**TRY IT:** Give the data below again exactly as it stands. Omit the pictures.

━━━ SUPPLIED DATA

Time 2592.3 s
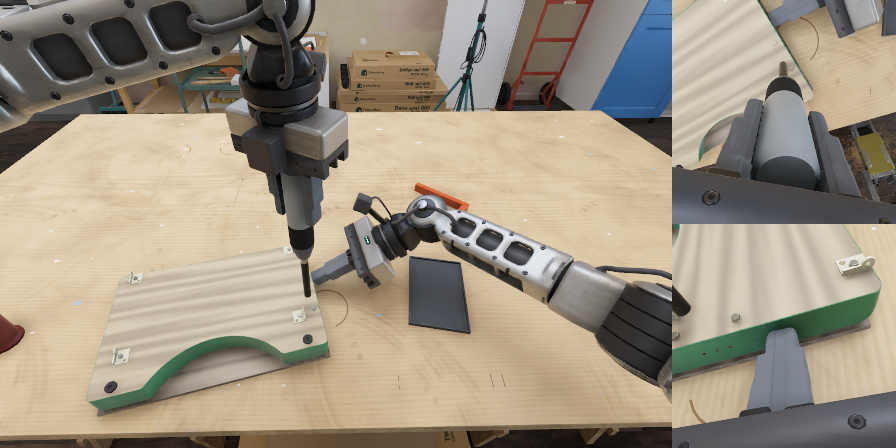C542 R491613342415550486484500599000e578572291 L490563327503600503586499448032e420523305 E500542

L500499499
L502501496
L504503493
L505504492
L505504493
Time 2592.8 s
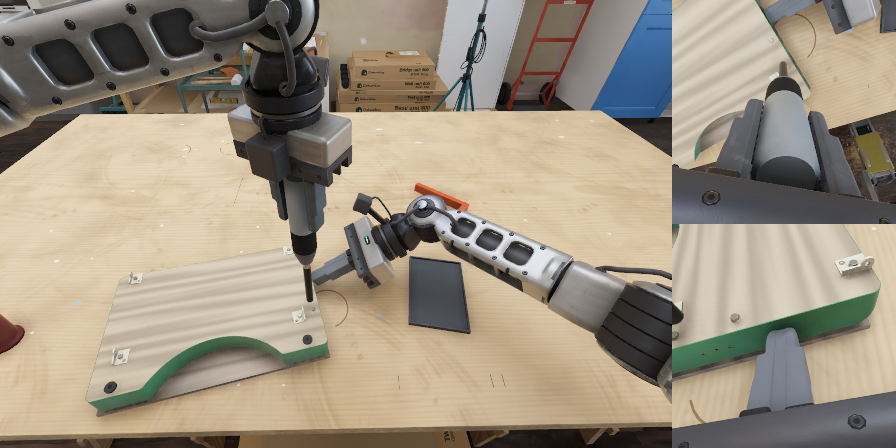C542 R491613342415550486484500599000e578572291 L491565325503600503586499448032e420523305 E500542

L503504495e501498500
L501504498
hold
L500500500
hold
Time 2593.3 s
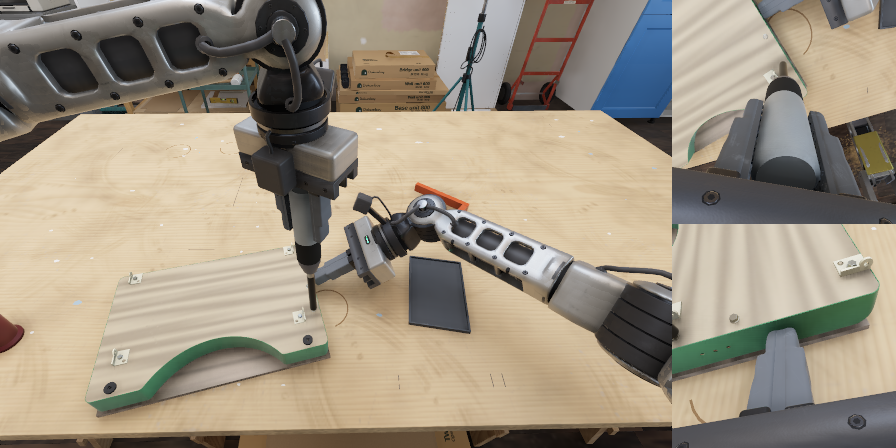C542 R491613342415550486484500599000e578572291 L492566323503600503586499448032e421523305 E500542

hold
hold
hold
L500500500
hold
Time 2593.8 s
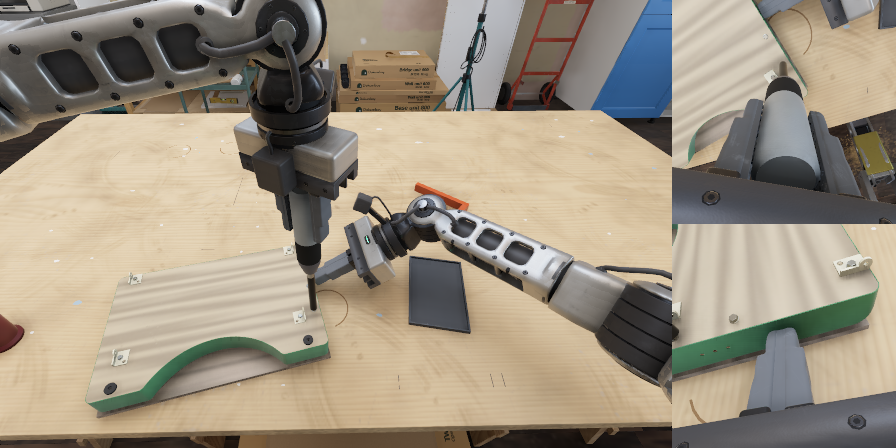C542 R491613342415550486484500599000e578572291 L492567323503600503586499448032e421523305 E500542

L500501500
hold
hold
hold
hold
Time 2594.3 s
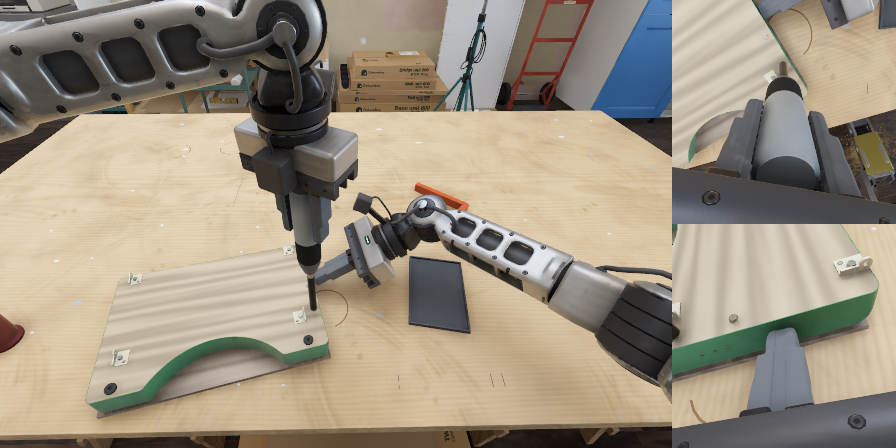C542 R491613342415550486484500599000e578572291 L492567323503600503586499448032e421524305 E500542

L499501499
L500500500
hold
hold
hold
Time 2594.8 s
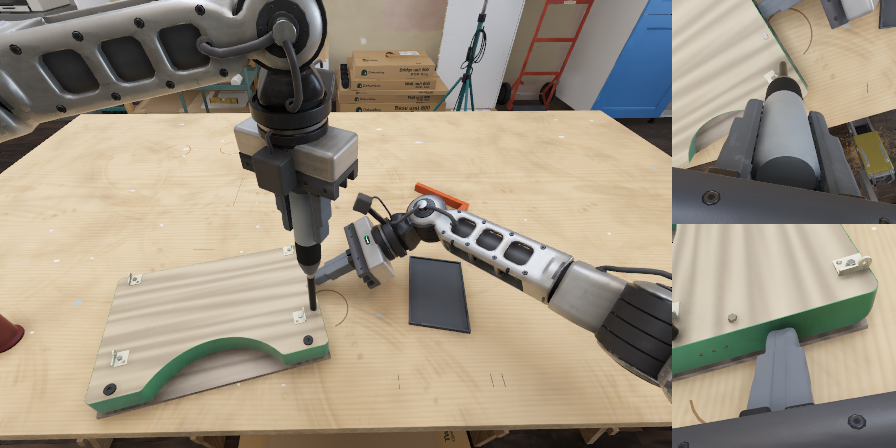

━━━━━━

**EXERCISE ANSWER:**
Time 2592.3 s
C542 R491613342415550486484500599000e578572291 L490563327503600503586499448032e420523305 E500542

L500499499
L502501496
L504503493
L505504492
L505504493
Time 2592.8 s
C542 R491613342415550486484500599000e578572291 L491565325503600503586499448032e420523305 E500542

L503504495e501498500
L501504498
hold
L500500500
hold
Time 2593.3 s
C542 R491613342415550486484500599000e578572291 L492566323503600503586499448032e421523305 E500542

hold
hold
hold
L500500500
hold
Time 2593.8 s
C542 R491613342415550486484500599000e578572291 L492567323503600503586499448032e421523305 E500542

L500501500
hold
hold
hold
hold
Time 2594.3 s
C542 R491613342415550486484500599000e578572291 L492567323503600503586499448032e421524305 E500542

L499501499
L500500500
hold
hold
hold
Time 2594.8 s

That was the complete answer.